花子和茂像被绳子牵著鼻子,明明刚被赶去扫雪,这会儿又悄悄蹭回门口,两个脑袋一左一右探著。

茂先开口:“我只是路过。”

花子立刻拆台:“你都路过第三次了。”

葵枝妈妈头也不回,木铲一敲锅沿:“离锅远点。油溅到脸上,哭了我可不哄。”

茂立刻后退一步,嘴还硬:“我也没想靠近……”

花子咽口水:“我也没有。”

炭吉本来在院子里搬肉,闻到味儿,耳朵也抖了两下。它很努力装没闻到,可鼻子还是不受控制地往厨房那边偏。

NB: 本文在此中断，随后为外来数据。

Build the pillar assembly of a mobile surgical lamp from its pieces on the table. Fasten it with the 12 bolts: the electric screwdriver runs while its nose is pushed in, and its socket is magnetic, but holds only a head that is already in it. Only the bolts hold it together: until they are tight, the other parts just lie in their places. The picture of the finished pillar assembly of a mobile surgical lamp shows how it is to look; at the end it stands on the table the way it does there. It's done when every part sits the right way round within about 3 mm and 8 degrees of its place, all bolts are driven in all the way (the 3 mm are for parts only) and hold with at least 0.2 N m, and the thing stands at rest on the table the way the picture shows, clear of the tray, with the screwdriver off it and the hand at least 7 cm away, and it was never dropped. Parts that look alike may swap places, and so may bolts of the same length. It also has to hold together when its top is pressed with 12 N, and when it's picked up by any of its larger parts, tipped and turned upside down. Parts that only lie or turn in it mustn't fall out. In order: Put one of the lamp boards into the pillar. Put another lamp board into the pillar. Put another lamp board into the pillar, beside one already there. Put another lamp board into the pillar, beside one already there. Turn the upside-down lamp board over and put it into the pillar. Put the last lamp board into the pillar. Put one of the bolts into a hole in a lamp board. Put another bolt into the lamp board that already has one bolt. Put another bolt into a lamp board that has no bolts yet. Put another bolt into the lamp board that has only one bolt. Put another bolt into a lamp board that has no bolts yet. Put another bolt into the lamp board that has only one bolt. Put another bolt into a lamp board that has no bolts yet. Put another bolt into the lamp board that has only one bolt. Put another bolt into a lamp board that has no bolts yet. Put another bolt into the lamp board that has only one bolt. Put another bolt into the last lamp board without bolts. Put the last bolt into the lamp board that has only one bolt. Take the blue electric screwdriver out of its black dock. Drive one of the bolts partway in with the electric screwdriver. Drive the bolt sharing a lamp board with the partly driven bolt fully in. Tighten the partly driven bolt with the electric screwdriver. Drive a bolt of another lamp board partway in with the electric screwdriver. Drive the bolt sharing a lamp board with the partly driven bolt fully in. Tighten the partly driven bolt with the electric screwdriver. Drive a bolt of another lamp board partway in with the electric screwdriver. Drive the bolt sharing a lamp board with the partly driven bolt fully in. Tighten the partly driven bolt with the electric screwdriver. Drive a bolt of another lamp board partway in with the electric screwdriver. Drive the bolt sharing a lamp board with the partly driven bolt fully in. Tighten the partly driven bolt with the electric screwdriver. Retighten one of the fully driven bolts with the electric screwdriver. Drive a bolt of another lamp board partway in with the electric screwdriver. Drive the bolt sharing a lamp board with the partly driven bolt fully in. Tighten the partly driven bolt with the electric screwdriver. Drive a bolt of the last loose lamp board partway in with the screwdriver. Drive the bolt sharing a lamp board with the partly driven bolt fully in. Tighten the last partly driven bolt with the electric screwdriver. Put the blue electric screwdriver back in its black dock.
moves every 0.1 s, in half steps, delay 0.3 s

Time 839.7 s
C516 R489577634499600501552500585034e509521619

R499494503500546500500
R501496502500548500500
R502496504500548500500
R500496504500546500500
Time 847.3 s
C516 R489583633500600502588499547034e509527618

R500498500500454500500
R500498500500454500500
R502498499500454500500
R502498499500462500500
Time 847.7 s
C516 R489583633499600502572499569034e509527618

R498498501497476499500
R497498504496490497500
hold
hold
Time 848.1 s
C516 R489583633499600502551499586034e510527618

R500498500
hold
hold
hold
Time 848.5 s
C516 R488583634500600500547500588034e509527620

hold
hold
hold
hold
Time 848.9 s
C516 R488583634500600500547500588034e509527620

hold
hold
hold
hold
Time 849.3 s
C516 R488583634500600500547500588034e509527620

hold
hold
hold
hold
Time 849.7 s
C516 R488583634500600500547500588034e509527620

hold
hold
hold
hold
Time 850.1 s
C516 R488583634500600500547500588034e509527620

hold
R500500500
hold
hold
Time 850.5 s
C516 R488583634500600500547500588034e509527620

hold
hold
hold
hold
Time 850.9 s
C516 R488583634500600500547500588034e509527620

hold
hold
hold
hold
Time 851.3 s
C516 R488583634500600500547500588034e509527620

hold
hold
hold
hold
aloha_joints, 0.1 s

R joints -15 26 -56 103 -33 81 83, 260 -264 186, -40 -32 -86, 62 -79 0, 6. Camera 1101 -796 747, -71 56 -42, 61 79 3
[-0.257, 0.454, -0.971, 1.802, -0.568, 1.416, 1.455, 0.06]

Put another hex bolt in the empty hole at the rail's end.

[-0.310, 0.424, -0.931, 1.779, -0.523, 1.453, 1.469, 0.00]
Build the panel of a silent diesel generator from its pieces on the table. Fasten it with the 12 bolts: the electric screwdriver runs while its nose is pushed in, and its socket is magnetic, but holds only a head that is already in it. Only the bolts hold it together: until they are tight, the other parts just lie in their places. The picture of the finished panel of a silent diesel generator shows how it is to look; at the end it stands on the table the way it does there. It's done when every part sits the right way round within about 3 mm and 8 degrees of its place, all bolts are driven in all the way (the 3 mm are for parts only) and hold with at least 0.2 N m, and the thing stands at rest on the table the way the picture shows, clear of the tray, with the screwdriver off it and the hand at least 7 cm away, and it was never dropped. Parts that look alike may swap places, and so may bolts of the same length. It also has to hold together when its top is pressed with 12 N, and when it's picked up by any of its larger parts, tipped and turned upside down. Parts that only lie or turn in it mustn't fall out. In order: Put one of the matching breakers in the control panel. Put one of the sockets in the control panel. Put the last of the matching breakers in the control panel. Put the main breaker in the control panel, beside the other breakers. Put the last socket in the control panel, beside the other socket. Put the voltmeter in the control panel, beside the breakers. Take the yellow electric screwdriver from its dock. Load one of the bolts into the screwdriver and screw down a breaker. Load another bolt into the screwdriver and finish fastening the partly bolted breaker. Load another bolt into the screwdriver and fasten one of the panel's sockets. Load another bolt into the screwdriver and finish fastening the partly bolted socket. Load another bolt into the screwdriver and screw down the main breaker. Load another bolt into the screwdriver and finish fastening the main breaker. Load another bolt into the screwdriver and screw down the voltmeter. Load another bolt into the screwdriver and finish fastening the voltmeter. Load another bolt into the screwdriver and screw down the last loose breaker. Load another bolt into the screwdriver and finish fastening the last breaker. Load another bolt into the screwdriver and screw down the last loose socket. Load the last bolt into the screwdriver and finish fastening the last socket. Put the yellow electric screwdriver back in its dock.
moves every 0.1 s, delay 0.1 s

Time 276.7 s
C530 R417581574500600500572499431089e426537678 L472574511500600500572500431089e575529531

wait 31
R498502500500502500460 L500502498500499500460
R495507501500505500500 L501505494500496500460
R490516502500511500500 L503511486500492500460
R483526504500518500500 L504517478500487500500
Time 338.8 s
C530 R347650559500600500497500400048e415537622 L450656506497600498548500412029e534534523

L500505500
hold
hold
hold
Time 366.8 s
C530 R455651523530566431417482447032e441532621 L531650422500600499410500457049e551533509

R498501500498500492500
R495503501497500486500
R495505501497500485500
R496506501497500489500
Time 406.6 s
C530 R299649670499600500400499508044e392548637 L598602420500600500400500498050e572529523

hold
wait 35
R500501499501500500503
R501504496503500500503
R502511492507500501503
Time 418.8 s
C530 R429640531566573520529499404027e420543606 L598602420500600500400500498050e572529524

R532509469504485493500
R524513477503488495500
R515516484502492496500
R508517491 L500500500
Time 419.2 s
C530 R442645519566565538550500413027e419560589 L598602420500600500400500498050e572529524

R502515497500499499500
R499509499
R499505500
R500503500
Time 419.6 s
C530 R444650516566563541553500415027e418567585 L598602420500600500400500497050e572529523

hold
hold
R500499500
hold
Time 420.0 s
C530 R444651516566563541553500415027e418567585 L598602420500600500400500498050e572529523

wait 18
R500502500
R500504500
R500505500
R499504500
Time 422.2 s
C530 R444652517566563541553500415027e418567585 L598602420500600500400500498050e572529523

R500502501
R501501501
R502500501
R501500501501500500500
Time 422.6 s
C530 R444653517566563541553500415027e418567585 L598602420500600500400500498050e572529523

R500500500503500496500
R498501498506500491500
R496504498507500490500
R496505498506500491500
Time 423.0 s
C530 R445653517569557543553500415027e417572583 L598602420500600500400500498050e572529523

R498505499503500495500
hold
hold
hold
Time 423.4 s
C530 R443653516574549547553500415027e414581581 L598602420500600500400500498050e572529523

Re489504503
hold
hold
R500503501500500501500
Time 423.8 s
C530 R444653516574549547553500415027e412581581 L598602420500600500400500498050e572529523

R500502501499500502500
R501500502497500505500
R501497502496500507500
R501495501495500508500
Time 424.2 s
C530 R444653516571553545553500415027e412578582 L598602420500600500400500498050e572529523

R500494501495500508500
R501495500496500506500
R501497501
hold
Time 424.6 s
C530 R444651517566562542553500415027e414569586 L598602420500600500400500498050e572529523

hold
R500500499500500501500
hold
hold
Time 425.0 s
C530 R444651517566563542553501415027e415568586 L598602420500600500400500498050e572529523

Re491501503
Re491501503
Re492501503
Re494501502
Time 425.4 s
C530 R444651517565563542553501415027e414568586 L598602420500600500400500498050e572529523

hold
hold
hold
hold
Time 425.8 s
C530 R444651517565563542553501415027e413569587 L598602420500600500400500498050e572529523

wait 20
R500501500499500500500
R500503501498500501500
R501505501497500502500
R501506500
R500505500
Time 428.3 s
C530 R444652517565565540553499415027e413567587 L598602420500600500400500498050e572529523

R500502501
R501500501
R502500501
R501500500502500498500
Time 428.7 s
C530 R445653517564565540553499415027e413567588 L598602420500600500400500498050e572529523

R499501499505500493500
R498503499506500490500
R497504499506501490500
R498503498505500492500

禰豆子端著盐盆出来,笑著用手肘轻轻顶了顶它:“等会儿会有油渣子,但要凉一点才能吃。”

炭吉:“……”(这也太难熬了吧。)

它憋出一声:“呼。”(我等。)

忙到太阳偏西,肉条掛上樑,油罐也装满了。

葵枝妈妈把最好的那几块肉用绳子扎好,放进乾净的篮子里,又拿布仔细盖上,像怕它被风吹走。

炭治郎把背篓背上,试著走了两步,稳。

葵枝妈妈给他理了理领口,叮嘱得很家常:“路滑,別急。盐换够,药捡好的。晚点回来没关係。”

炭治郎笑著点头:“我记著。”

炭吉一直站在旁边没说话,等到炭治郎要出门了,它才喉咙里滚了一下,像憋了很久才开口——

“吼。”(我陪你?)

花子眨巴眨巴眼,小声问茂:“它是不是想跟哥哥走?”

茂很肯定地点头:“它想当保鏢。”

炭治郎愣了一下,隨即也压低声音,像跟它商量:“……也行。”

他抬手拍了拍炭吉的胳膊外侧:“但到镇口你得更小心点。你在外面等我,別乱动。有人盯你看,你就——”

炭吉点头点得飞快。

“呼。”(我装哑巴。)

炭治郎差点笑出声,赶紧忍住:“行,装哑巴。你就站那儿,別说话就行。”

葵枝妈妈在旁边听见,直接一句把气氛压住:“可以。但路上別逞强。回来要是又一身泥,我先骂你们两个。”

炭治郎:“……嗯。”

炭吉:“呼。”(懂。)

里屋传来炭十郎温和的声音,带著一点笑意:“路上小心。盐药换到了就好,別在半路跟雪较劲。”

炭治郎应了一声:“父亲,我知道。”

炭吉也往里屋方向偏了偏头,算是“听见了”。

临走前,花子还站在门口踮脚看背篓:“哥哥,盐要换那种白白的!”

茂补一句:“药要换最苦的!苦的才有用!”

竹雄在旁边哼一声:“你俩別添乱。”

花子立刻回懟:“你又懂了?”

竹雄噎了一下,转身去擦刀,擦得特別认真,想为家里出自己的一份力。

禰豆子把门口的绳结又繫紧了一点,目送他们出去,声音很轻:“早点回来。”

炭治郎点点头。

炭吉回头看了一眼院子。

樑上肉条一排排掛著,油罐子盖得紧紧的,盐盆空了一点点,地上还散著没扫乾净的雪渣子,乱是乱,但乱得踏实。

它跟上炭治郎的脚步,斗篷一抖,挡住从山口吹来的风。